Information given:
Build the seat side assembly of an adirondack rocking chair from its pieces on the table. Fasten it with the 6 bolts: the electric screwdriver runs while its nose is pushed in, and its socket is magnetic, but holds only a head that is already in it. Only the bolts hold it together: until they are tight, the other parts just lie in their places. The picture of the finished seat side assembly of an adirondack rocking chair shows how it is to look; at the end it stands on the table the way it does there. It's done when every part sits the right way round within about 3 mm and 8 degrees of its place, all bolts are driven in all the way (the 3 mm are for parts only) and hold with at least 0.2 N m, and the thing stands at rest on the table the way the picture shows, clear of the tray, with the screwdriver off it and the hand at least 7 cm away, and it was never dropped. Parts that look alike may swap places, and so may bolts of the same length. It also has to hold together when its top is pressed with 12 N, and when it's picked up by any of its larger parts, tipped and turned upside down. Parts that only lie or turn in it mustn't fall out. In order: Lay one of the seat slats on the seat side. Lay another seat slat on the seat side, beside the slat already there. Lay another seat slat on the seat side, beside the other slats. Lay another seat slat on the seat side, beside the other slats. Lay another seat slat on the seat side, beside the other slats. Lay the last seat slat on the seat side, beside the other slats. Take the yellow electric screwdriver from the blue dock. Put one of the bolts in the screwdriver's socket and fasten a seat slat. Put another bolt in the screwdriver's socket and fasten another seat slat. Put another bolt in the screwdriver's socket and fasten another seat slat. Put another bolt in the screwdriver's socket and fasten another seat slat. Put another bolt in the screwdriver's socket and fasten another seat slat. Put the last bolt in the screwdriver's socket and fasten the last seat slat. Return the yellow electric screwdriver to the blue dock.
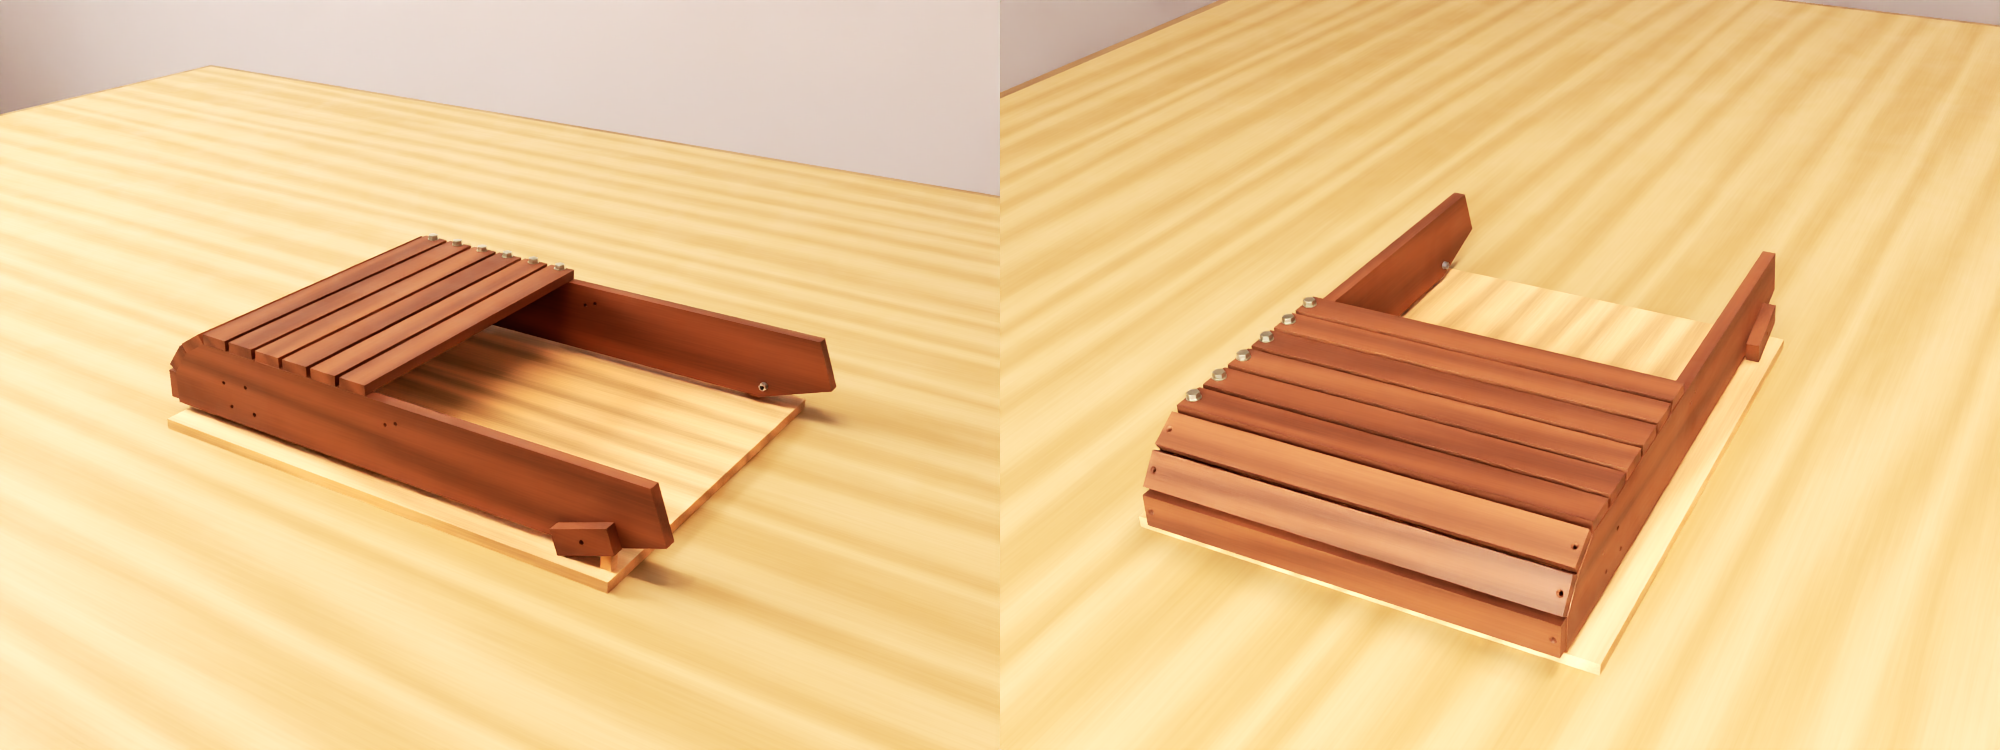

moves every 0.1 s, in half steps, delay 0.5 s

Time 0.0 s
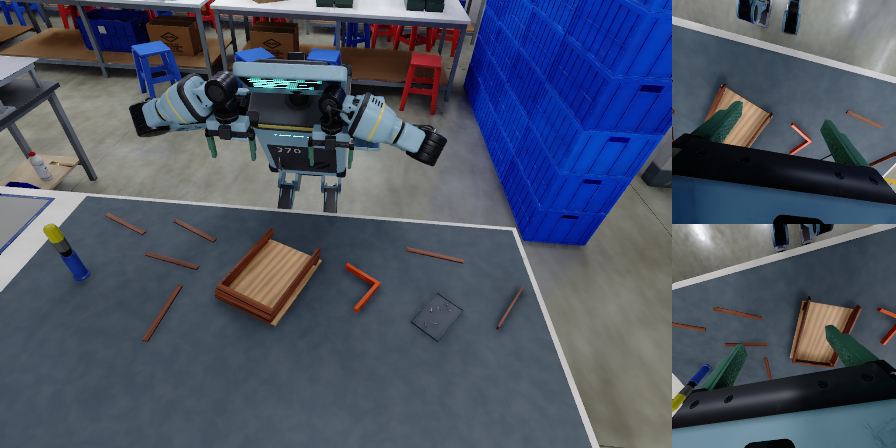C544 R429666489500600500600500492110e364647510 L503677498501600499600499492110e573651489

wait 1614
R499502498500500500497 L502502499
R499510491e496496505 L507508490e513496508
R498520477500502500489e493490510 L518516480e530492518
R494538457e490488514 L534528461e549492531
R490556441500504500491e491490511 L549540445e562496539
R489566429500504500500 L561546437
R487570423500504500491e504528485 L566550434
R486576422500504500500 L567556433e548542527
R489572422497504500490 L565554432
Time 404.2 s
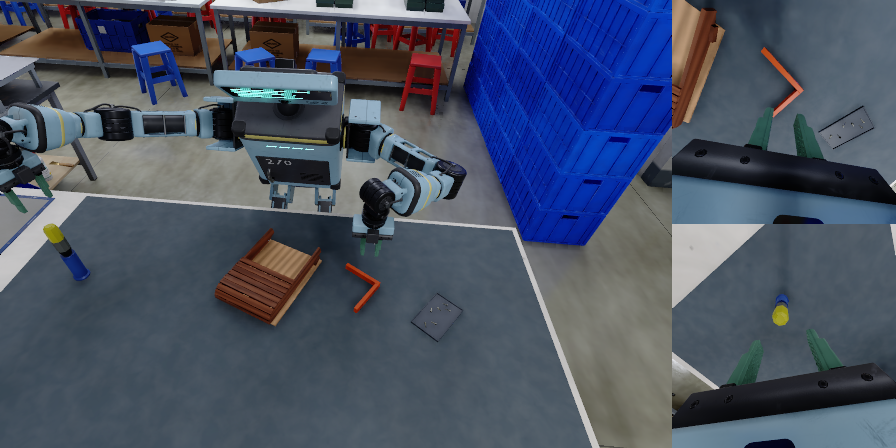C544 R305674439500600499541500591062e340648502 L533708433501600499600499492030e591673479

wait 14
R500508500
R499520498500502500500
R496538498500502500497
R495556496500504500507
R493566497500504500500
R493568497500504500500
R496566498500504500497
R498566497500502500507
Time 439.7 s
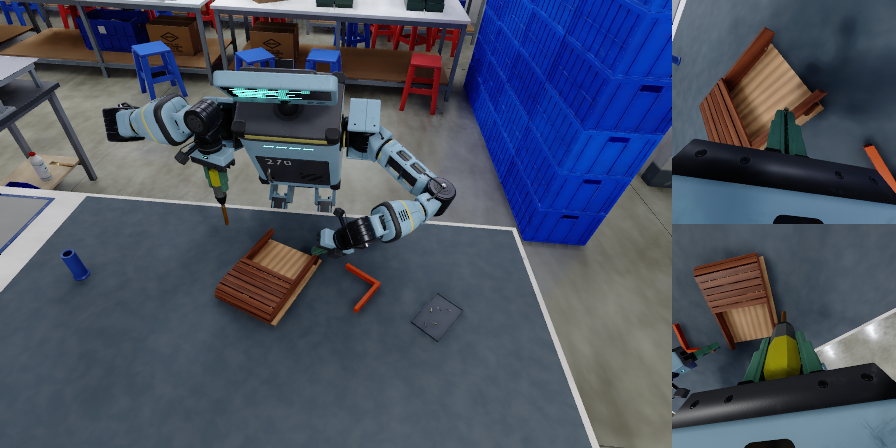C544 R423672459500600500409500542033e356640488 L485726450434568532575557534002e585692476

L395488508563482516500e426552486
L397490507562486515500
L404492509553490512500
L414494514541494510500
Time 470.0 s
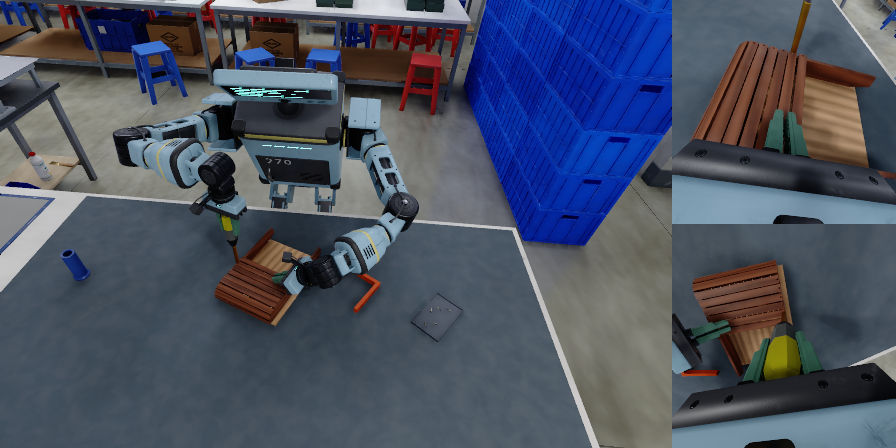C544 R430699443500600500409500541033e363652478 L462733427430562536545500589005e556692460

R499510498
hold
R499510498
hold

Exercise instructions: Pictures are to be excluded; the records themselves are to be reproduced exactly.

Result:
Build the seat side assembly of an adirondack rocking chair from its pieces on the table. Fasten it with the 6 bolts: the electric screwdriver runs while its nose is pushed in, and its socket is magnetic, but holds only a head that is already in it. Only the bolts hold it together: until they are tight, the other parts just lie in their places. The picture of the finished seat side assembly of an adirondack rocking chair shows how it is to look; at the end it stands on the table the way it does there. It's done when every part sits the right way round within about 3 mm and 8 degrees of its place, all bolts are driven in all the way (the 3 mm are for parts only) and hold with at least 0.2 N m, and the thing stands at rest on the table the way the picture shows, clear of the tray, with the screwdriver off it and the hand at least 7 cm away, and it was never dropped. Parts that look alike may swap places, and so may bolts of the same length. It also has to hold together when its top is pressed with 12 N, and when it's picked up by any of its larger parts, tipped and turned upside down. Parts that only lie or turn in it mustn't fall out. In order: Lay one of the seat slats on the seat side. Lay another seat slat on the seat side, beside the slat already there. Lay another seat slat on the seat side, beside the other slats. Lay another seat slat on the seat side, beside the other slats. Lay another seat slat on the seat side, beside the other slats. Lay the last seat slat on the seat side, beside the other slats. Take the yellow electric screwdriver from the blue dock. Put one of the bolts in the screwdriver's socket and fasten a seat slat. Put another bolt in the screwdriver's socket and fasten another seat slat. Put another bolt in the screwdriver's socket and fasten another seat slat. Put another bolt in the screwdriver's socket and fasten another seat slat. Put another bolt in the screwdriver's socket and fasten another seat slat. Put the last bolt in the screwdriver's socket and fasten the last seat slat. Return the yellow electric screwdriver to the blue dock.

moves every 0.1 s, in half steps, delay 0.5 s

Time 0.0 s
C544 R429666489500600500600500492110e364647510 L503677498501600499600499492110e573651489

wait 1614
R499502498500500500497 L502502499
R499510491e496496505 L507508490e513496508
R498520477500502500489e493490510 L518516480e530492518
R494538457e490488514 L534528461e549492531
R490556441500504500491e491490511 L549540445e562496539
R489566429500504500500 L561546437
R487570423500504500491e504528485 L566550434
R486576422500504500500 L567556433e548542527
R489572422497504500490 L565554432
Time 404.2 s
C544 R305674439500600499541500591062e340648502 L533708433501600499600499492030e591673479

wait 14
R500508500
R499520498500502500500
R496538498500502500497
R495556496500504500507
R493566497500504500500
R493568497500504500500
R496566498500504500497
R498566497500502500507
Time 439.7 s
C544 R423672459500600500409500542033e356640488 L485726450434568532575557534002e585692476

L395488508563482516500e426552486
L397490507562486515500
L404492509553490512500
L414494514541494510500
Time 470.0 s
C544 R430699443500600500409500541033e363652478 L462733427430562536545500589005e556692460

R499510498
hold
R499510498
hold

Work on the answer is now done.